Wieting emphasises that bond portfolios are supposed to deliver some income and offset other risks and portfolios over all durations and that he sees building opportunities. For example, emerging market debt has yields that are almost twice that of US Treasury yields, which has led Citi to shift 4% of its total portfolio outside of US equities.
Citi favours “defensive equities”, emphasising dividend growers and companies with strong balance sheets, adding that some small and mid-sized firms in the US and some emerging markets are becoming “undervalued”. “A good deal of that comes from the fact that non-US equities are trading about 12 times expected earnings compared to large cap US equities at 19.5 times,” he says.
Meanwhile, profitable small and mid-cap companies are trading at around 14.5 times earnings, which has created a “massive valuation gap” because investors are looking to avoid risks. “Right now, very defensive large cap stable companies are offering neither value nor growth, they’re just flatlining,” says Wieting. “That [play] is lagging behind the market and is not the way to recover portfolio value and growth.”
“We are seeing increasing opportunities in all of the US equities left behind besides a few large caps driven by AI.”
Tech still an ‘unstoppable trend’
Despite how Wieting views these AI-driven large-cap companies, he believes that the world is likely living through another technological revolution and that the potential of technology as an investment will be broader than the “immediate beneficiaries” of the build-out of AI infrastructure.
Generative AI, which can create an entire suite of content based on a few prompts, has the potential to be a transformative technology driving enormous productivity gains, incremental economic growth and disruption in the process, he says.
Even with the long-term prospects of AI, Wieting notes that there aren’t many “pure play” AI opportunities in public markets. “The majority of AI development is occurring in larger companies with varied interests beyond AI,” he explains. For example, Microsoft is the largest shareholder of OpenAI, the company behind the AI chatbot ChatGPT.

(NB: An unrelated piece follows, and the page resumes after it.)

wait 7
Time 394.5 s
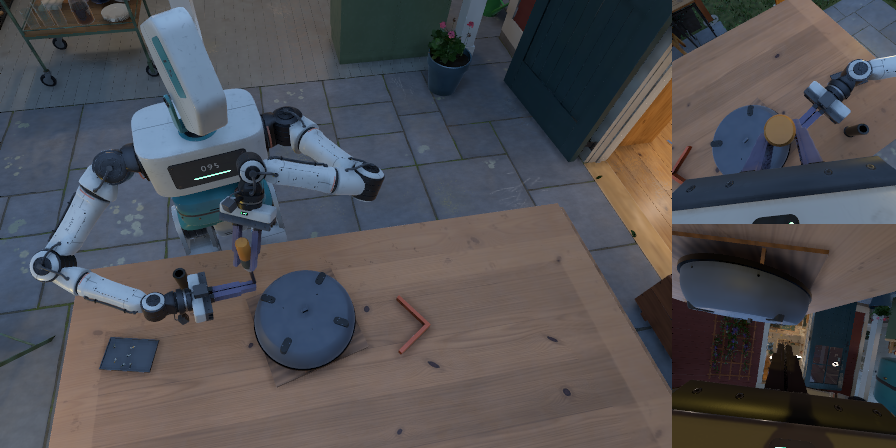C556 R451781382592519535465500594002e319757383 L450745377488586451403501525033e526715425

Still, he sees growth potential in companies that facilitate its infrastructure, such as hardware manufacturers and cloud computing vendors, that provide the essential computing and infrastructure that support AI as the new technology is integrated into everyday life.
Wieting adds that other parts of the ecosystem to watch for include semiconductor capital equipment makers as well as cyber security companies — a deeply underrated beneficiary of the rapid growth in AI to come as risks related to regulation and data privacy rear their heads in the new industry.
These new areas of growth potential are part of his recommendation for investors to begin their pivot away from a portfolio that consists only of defensive equities. “Everyone’s still waiting for the bad news to happen, but look at what’s happened this year with double-digit gains in equities,” says Wieting. “If you didn’t stay invested for that period, think about what that can mean for your performance versus the benchmark.”